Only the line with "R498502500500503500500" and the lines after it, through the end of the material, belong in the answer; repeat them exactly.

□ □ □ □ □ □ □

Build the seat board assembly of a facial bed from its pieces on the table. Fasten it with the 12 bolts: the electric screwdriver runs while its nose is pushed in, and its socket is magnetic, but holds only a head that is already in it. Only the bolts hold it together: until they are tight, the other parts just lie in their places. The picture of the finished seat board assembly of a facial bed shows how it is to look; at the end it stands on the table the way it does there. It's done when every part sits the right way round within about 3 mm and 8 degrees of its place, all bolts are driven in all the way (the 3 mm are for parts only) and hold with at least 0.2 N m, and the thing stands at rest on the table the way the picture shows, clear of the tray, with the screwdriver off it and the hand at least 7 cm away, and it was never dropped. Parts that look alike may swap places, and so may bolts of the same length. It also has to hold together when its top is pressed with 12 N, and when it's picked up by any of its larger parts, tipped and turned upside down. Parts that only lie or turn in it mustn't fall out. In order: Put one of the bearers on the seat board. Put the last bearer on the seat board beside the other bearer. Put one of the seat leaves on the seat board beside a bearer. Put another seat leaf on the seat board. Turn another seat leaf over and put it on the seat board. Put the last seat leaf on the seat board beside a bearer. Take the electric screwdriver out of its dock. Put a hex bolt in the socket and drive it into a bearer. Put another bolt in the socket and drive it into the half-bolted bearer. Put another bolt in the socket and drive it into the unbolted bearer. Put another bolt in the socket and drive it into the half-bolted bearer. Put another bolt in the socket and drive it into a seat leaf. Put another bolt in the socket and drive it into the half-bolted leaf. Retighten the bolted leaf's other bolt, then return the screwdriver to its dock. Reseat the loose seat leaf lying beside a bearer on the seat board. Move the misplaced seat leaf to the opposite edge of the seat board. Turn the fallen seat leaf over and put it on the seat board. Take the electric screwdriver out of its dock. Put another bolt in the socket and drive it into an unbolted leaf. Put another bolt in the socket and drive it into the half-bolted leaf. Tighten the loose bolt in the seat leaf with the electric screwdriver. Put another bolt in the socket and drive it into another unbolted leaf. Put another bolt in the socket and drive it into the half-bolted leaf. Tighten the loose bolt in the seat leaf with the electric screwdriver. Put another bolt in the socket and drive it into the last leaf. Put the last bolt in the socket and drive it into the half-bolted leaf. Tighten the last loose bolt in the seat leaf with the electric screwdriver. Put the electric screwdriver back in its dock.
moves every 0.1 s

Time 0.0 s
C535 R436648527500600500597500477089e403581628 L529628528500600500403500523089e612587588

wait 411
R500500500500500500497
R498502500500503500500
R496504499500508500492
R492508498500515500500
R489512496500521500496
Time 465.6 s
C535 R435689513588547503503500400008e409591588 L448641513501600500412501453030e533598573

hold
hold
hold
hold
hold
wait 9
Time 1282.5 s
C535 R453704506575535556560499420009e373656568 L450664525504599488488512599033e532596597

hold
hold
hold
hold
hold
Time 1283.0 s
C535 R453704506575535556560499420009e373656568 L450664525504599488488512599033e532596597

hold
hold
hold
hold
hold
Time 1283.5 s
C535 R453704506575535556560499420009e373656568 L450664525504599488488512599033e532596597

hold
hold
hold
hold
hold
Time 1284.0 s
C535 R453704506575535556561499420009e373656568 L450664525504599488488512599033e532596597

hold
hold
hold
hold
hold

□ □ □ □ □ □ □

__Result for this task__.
R498502500500503500500
R496504499500508500492
R492508498500515500500
R489512496500521500496
Time 465.6 s
C535 R435689513588547503503500400008e409591588 L448641513501600500412501453030e533598573

hold
hold
hold
hold
hold
wait 9
Time 1282.5 s
C535 R453704506575535556560499420009e373656568 L450664525504599488488512599033e532596597

hold
hold
hold
hold
hold
Time 1283.0 s
C535 R453704506575535556560499420009e373656568 L450664525504599488488512599033e532596597

hold
hold
hold
hold
hold
Time 1283.5 s
C535 R453704506575535556560499420009e373656568 L450664525504599488488512599033e532596597

hold
hold
hold
hold
hold
Time 1284.0 s
C535 R453704506575535556561499420009e373656568 L450664525504599488488512599033e532596597

hold
hold
hold
hold
hold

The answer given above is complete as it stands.